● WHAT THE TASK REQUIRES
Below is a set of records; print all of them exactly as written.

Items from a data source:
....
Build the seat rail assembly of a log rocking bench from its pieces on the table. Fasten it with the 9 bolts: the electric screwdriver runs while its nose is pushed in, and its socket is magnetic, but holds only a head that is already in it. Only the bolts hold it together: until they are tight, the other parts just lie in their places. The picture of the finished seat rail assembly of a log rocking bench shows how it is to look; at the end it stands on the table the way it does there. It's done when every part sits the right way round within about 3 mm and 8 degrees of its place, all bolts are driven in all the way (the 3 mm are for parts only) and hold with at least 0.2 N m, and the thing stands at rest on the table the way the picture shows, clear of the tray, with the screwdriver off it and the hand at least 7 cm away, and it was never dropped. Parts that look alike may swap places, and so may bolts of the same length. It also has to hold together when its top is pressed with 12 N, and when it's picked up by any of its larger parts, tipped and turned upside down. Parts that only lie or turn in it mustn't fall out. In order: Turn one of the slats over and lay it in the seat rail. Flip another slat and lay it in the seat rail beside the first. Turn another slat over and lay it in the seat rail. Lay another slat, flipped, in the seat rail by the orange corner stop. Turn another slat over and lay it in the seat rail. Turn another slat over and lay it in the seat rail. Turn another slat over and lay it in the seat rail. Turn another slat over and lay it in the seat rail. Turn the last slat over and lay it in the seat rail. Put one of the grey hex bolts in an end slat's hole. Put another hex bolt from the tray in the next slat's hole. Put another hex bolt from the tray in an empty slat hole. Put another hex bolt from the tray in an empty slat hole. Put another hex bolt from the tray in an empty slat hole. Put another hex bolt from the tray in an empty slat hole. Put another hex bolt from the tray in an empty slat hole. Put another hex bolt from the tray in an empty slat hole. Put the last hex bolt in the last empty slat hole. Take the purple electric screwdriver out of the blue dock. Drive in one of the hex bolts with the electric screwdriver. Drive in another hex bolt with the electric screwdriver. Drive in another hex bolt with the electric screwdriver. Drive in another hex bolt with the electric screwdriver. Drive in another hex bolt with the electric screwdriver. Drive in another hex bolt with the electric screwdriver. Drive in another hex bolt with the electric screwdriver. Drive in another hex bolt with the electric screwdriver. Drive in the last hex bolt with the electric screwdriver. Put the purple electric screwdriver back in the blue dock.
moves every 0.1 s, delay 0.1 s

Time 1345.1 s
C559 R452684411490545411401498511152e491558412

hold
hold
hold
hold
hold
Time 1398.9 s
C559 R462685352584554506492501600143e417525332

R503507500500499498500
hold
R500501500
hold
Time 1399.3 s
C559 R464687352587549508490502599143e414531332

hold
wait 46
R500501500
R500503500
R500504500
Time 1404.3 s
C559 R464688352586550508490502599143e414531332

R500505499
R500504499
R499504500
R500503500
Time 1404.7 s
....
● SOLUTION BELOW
Build the seat rail assembly of a log rocking bench from its pieces on the table. Fasten it with the 9 bolts: the electric screwdriver runs while its nose is pushed in, and its socket is magnetic, but holds only a head that is already in it. Only the bolts hold it together: until they are tight, the other parts just lie in their places. The picture of the finished seat rail assembly of a log rocking bench shows how it is to look; at the end it stands on the table the way it does there. It's done when every part sits the right way round within about 3 mm and 8 degrees of its place, all bolts are driven in all the way (the 3 mm are for parts only) and hold with at least 0.2 N m, and the thing stands at rest on the table the way the picture shows, clear of the tray, with the screwdriver off it and the hand at least 7 cm away, and it was never dropped. Parts that look alike may swap places, and so may bolts of the same length. It also has to hold together when its top is pressed with 12 N, and when it's picked up by any of its larger parts, tipped and turned upside down. Parts that only lie or turn in it mustn't fall out. In order: Turn one of the slats over and lay it in the seat rail. Flip another slat and lay it in the seat rail beside the first. Turn another slat over and lay it in the seat rail. Lay another slat, flipped, in the seat rail by the orange corner stop. Turn another slat over and lay it in the seat rail. Turn another slat over and lay it in the seat rail. Turn another slat over and lay it in the seat rail. Turn another slat over and lay it in the seat rail. Turn the last slat over and lay it in the seat rail. Put one of the grey hex bolts in an end slat's hole. Put another hex bolt from the tray in the next slat's hole. Put another hex bolt from the tray in an empty slat hole. Put another hex bolt from the tray in an empty slat hole. Put another hex bolt from the tray in an empty slat hole. Put another hex bolt from the tray in an empty slat hole. Put another hex bolt from the tray in an empty slat hole. Put another hex bolt from the tray in an empty slat hole. Put the last hex bolt in the last empty slat hole. Take the purple electric screwdriver out of the blue dock. Drive in one of the hex bolts with the electric screwdriver. Drive in another hex bolt with the electric screwdriver. Drive in another hex bolt with the electric screwdriver. Drive in another hex bolt with the electric screwdriver. Drive in another hex bolt with the electric screwdriver. Drive in another hex bolt with the electric screwdriver. Drive in another hex bolt with the electric screwdriver. Drive in another hex bolt with the electric screwdriver. Drive in the last hex bolt with the electric screwdriver. Put the purple electric screwdriver back in the blue dock.
moves every 0.1 s, delay 0.1 s

Time 1345.1 s
C559 R452684411490545411401498511152e491558412

hold
hold
hold
hold
hold
Time 1398.9 s
C559 R462685352584554506492501600143e417525332

R503507500500499498500
hold
R500501500
hold
Time 1399.3 s
C559 R464687352587549508490502599143e414531332

hold
wait 46
R500501500
R500503500
R500504500
Time 1404.3 s
C559 R464688352586550508490502599143e414531332

R500505499
R500504499
R499504500
R500503500
Time 1404.7 s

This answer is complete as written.